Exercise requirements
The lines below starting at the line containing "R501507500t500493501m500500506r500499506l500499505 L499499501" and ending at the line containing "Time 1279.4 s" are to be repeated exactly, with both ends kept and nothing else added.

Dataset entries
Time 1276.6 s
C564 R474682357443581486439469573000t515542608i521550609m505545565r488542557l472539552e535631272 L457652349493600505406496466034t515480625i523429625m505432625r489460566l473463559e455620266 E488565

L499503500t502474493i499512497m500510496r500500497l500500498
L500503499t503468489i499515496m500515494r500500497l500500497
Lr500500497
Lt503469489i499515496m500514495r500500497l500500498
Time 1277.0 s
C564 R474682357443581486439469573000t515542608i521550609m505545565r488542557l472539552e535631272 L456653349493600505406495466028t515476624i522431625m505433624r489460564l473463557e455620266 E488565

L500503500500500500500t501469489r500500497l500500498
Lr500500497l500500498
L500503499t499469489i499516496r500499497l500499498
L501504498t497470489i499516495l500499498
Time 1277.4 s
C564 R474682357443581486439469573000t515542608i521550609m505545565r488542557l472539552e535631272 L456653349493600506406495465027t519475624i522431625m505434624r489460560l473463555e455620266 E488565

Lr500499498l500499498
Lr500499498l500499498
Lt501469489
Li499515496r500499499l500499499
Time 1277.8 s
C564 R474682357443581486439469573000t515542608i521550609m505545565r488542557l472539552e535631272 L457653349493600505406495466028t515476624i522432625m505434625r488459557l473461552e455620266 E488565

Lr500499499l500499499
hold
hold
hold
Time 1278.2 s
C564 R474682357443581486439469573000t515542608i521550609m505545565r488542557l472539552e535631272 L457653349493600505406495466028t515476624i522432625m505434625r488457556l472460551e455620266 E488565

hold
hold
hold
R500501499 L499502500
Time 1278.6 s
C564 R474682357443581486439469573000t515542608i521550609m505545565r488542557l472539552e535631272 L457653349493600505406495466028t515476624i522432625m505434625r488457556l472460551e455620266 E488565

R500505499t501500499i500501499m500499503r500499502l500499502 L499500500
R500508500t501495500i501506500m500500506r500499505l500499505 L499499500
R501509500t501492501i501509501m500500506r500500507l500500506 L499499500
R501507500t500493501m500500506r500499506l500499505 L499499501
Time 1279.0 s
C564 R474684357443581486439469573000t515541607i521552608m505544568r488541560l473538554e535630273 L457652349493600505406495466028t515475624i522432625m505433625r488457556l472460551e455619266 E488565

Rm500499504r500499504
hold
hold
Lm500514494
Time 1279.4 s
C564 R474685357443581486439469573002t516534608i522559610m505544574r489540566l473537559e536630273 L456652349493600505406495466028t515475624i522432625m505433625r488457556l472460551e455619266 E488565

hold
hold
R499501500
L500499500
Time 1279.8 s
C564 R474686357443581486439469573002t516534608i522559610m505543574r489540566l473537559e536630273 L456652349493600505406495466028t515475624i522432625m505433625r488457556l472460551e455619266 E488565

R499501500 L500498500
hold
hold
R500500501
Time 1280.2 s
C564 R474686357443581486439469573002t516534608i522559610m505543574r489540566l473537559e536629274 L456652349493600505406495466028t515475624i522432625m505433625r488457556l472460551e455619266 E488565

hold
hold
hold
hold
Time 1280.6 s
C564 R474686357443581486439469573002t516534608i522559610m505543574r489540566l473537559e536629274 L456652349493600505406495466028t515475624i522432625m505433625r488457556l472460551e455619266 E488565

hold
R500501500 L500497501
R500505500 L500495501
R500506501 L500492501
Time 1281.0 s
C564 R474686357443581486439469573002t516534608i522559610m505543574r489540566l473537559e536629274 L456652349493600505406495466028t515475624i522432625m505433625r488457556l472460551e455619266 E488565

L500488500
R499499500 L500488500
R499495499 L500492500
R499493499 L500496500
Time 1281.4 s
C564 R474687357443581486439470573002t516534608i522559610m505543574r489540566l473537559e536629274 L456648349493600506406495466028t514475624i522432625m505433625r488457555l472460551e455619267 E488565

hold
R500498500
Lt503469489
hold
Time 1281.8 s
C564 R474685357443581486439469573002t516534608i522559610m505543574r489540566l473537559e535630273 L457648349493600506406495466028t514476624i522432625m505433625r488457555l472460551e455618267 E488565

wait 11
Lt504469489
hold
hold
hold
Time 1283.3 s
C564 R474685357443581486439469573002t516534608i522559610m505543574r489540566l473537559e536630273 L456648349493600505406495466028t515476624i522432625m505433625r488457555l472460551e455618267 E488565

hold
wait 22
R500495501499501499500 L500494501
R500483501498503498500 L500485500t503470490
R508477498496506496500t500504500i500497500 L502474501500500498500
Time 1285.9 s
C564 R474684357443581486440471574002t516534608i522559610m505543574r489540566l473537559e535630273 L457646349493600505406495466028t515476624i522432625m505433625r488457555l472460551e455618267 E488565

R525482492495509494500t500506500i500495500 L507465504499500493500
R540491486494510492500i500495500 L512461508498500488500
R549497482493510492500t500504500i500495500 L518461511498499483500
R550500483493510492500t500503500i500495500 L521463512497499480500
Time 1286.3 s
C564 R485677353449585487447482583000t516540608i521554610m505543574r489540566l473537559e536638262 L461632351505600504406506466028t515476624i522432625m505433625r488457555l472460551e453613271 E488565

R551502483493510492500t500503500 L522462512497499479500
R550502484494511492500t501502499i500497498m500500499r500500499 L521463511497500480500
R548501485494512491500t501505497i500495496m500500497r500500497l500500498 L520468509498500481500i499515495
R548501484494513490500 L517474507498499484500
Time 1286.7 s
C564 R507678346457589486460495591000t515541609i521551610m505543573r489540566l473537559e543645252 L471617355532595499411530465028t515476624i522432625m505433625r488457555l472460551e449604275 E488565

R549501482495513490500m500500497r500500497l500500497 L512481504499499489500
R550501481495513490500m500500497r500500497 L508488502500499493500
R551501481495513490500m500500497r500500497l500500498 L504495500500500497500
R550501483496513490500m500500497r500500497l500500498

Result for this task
R501507500t500493501m500500506r500499506l500499505 L499499501
Time 1279.0 s
C564 R474684357443581486439469573000t515541607i521552608m505544568r488541560l473538554e535630273 L457652349493600505406495466028t515475624i522432625m505433625r488457556l472460551e455619266 E488565

Rm500499504r500499504
hold
hold
Lm500514494
Time 1279.4 s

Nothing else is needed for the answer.